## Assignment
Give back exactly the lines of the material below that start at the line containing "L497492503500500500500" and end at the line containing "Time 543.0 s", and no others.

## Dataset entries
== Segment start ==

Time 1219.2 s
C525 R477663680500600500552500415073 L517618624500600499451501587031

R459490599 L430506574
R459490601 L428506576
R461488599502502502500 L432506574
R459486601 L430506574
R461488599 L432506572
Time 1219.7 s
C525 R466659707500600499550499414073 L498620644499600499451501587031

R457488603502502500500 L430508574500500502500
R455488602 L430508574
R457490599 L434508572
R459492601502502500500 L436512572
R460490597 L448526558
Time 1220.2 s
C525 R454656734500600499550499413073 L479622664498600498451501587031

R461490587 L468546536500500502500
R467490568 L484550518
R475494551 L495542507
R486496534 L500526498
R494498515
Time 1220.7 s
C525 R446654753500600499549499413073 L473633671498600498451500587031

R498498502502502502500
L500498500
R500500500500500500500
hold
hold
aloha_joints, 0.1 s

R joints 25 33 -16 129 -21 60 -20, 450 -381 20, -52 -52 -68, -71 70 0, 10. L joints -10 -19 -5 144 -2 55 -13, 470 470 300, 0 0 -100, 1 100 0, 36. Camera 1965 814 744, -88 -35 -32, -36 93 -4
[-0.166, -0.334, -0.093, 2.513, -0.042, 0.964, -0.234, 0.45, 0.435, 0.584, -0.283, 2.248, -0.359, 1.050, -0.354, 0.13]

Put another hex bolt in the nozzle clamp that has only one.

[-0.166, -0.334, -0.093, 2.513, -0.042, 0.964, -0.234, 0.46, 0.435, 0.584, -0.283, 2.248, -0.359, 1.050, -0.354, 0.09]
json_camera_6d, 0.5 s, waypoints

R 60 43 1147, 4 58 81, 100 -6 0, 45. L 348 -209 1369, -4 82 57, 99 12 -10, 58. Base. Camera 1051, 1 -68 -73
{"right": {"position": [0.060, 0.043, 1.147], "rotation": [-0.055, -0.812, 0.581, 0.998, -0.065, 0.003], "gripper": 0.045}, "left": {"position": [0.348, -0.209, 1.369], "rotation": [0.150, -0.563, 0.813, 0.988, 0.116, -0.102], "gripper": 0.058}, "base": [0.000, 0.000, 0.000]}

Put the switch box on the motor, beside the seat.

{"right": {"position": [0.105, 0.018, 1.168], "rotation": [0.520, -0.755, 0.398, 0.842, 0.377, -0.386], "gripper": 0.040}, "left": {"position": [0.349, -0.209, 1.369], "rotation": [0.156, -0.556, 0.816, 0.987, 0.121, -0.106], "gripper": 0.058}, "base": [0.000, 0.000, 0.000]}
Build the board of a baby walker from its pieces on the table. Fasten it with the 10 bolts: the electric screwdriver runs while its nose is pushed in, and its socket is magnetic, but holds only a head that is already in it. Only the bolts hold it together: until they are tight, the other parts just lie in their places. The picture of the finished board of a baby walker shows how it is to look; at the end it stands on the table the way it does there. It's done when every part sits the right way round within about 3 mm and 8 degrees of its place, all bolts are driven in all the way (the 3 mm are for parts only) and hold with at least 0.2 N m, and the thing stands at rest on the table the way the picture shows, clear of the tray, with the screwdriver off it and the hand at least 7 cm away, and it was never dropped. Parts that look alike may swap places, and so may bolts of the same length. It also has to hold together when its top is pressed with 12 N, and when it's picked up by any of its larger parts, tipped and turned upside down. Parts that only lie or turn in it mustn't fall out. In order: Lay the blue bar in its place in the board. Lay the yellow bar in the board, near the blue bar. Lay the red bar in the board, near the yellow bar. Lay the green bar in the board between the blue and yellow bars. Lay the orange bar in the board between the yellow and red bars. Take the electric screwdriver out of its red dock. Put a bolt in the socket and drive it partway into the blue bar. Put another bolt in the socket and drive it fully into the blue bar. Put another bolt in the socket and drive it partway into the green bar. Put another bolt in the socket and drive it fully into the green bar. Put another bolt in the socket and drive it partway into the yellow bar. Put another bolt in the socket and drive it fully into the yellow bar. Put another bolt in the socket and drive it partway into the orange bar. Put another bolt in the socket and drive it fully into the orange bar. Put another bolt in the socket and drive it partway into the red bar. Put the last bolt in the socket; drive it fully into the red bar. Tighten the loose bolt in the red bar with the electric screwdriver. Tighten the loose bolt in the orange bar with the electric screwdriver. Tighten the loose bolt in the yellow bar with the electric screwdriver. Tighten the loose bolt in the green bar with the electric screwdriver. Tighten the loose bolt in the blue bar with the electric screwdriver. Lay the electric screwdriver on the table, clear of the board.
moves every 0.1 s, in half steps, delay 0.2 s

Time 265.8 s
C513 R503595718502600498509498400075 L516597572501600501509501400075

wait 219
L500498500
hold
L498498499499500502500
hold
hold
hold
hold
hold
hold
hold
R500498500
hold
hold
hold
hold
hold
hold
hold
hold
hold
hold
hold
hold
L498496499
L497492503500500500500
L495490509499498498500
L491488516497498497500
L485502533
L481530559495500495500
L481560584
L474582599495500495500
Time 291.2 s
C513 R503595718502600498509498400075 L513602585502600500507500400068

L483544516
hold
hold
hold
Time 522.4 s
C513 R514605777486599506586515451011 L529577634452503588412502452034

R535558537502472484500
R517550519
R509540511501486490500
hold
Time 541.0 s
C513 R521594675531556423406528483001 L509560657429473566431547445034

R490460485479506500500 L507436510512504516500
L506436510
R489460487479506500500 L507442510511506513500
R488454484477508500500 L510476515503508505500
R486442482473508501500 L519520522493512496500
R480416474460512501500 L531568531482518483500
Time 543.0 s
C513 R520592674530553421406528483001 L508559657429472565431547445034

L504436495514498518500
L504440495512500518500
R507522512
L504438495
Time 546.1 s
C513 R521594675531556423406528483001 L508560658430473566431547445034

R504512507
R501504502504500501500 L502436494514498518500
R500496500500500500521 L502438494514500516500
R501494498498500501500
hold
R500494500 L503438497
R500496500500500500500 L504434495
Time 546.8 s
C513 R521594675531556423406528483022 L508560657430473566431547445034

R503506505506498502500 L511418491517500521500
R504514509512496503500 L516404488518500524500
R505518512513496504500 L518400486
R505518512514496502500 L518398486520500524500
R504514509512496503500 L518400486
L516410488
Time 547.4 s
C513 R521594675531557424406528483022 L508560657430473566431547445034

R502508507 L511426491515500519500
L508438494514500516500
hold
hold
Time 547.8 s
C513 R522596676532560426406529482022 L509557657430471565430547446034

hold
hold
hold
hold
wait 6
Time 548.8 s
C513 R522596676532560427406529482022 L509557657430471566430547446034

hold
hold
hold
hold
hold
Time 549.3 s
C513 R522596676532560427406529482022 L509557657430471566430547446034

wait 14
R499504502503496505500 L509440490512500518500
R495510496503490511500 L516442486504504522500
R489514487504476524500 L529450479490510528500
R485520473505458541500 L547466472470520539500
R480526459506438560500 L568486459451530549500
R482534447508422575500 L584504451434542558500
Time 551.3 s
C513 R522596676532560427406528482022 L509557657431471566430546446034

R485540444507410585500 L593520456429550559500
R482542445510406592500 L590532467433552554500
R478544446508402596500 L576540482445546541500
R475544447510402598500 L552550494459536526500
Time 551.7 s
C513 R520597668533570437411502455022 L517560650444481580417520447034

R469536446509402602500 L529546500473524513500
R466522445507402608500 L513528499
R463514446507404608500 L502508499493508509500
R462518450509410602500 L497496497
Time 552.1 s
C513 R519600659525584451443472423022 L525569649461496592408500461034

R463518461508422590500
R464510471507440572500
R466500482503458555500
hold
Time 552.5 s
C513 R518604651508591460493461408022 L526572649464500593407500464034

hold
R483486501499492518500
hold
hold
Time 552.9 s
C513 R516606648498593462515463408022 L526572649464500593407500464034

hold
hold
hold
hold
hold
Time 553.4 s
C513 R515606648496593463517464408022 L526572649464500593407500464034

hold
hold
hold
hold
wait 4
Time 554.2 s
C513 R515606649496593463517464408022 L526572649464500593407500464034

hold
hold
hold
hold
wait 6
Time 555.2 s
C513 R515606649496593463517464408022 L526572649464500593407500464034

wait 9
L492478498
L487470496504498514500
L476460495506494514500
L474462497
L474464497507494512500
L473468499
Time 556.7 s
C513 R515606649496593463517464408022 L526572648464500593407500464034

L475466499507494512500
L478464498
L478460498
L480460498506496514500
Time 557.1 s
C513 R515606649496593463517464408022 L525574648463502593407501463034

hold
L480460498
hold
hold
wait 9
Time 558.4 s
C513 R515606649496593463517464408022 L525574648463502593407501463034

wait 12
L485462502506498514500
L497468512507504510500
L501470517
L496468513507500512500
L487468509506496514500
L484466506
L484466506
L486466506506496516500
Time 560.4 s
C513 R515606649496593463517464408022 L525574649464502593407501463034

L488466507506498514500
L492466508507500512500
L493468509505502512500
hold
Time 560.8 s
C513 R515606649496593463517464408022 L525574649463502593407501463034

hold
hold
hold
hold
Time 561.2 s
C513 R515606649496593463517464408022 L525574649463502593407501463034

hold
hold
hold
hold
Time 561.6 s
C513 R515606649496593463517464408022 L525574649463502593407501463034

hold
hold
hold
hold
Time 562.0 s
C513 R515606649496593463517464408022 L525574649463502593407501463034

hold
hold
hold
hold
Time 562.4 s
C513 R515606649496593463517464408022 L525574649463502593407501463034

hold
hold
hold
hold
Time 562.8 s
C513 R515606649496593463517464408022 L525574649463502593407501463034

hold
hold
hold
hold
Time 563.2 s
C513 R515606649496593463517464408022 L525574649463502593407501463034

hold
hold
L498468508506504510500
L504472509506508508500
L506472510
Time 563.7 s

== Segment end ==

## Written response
L497492503500500500500
L495490509499498498500
L491488516497498497500
L485502533
L481530559495500495500
L481560584
L474582599495500495500
Time 291.2 s
C513 R503595718502600498509498400075 L513602585502600500507500400068

L483544516
hold
hold
hold
Time 522.4 s
C513 R514605777486599506586515451011 L529577634452503588412502452034

R535558537502472484500
R517550519
R509540511501486490500
hold
Time 541.0 s
C513 R521594675531556423406528483001 L509560657429473566431547445034

R490460485479506500500 L507436510512504516500
L506436510
R489460487479506500500 L507442510511506513500
R488454484477508500500 L510476515503508505500
R486442482473508501500 L519520522493512496500
R480416474460512501500 L531568531482518483500
Time 543.0 s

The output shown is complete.